Filipski Alan, Tamura Koichiro, Billing-Ross Paul, Murillo Oscar, Kumar Sudhir
BMC Genomics. 2015;16 Suppl 1(Suppl 1):S13. doi: 10.1186/1471-2164-16-S1-S13. Epub 2015 Jan 15.
A central problem of computational metagenomics is determining the correct placement into an existing phylogenetic tree of individual reads (nucleotide sequences of varying lengths, ranging from hundreds to thousands of bases) obtained using next-generation sequencing of DNA samples from a mixture of known and unknown species. Correct placement allows us to easily identify or classify the sequences in the sample as to taxonomic position or function.
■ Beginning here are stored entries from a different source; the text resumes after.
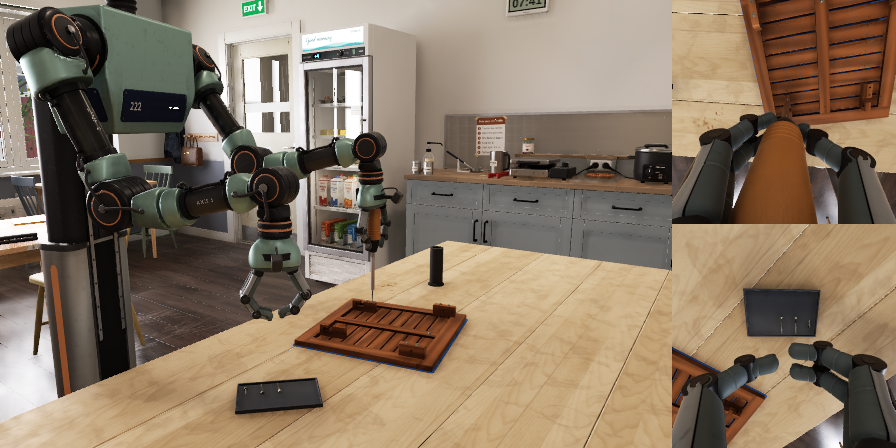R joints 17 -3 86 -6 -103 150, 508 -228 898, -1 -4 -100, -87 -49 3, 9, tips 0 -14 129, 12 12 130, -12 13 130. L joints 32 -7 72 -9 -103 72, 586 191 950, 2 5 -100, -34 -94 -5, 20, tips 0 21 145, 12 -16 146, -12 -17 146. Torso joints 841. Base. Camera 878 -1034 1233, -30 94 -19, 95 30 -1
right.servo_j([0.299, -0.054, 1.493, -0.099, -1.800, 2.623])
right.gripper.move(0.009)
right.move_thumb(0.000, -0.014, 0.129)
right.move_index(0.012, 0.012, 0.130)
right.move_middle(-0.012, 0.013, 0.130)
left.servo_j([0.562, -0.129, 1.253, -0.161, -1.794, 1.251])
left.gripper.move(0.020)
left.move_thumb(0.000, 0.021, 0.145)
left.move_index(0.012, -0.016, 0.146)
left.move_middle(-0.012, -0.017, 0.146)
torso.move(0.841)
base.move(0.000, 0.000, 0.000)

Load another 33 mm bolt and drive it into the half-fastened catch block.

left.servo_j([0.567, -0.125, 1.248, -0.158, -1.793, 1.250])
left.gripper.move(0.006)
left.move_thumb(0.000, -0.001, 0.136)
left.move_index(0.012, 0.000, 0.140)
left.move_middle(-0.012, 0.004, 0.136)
Here we propose a novel method (PhyClass), based on the Minimum Evolution (ME) phylogenetic inference criterion, for determining the appropriate phylogenetic position of each read. Without using heuristics, the new approach efficiently finds the optimal placement of the unknown read in a reference phylogenetic tree given a sequence alignment for the taxa in the tree. In short, the total resulting branch length for the tree is computed for every possible placement of the unknown read and the placement that gives the smallest value for this total is the best (optimal) choice. By taking advantage of computational efficiencies and mathematical formulations, we are able to find the true optimal ME placement for each read in the phylogenetic tree. Using computer simulations, we assessed the accuracy of the new approach for different read lengths over a variety of data sets and phylogenetic trees. We found the accuracy of the new method to be good and comparable to existing Maximum Likelihood (ML) approaches.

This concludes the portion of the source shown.